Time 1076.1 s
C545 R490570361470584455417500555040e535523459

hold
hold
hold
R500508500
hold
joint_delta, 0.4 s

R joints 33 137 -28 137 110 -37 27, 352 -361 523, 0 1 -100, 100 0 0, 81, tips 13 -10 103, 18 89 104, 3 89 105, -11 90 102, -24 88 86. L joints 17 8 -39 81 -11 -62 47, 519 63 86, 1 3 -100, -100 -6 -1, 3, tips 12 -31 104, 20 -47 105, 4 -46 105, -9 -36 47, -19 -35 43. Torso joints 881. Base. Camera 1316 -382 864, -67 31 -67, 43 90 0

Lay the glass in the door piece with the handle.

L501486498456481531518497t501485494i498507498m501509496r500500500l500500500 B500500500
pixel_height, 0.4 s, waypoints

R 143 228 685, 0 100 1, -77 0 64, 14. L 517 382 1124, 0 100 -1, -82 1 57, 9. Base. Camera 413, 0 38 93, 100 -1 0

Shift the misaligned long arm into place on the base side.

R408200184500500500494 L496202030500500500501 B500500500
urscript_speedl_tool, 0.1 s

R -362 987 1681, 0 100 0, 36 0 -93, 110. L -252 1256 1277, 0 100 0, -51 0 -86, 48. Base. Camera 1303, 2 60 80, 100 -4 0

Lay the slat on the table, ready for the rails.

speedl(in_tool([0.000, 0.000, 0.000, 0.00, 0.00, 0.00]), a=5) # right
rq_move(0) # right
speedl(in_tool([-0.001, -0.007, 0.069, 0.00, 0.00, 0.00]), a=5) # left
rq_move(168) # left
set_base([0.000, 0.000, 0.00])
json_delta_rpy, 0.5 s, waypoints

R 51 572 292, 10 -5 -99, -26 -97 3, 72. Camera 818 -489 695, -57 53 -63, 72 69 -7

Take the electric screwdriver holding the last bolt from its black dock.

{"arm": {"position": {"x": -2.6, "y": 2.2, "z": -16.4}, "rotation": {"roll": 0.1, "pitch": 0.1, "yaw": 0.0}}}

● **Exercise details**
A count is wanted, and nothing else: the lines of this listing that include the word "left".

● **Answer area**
2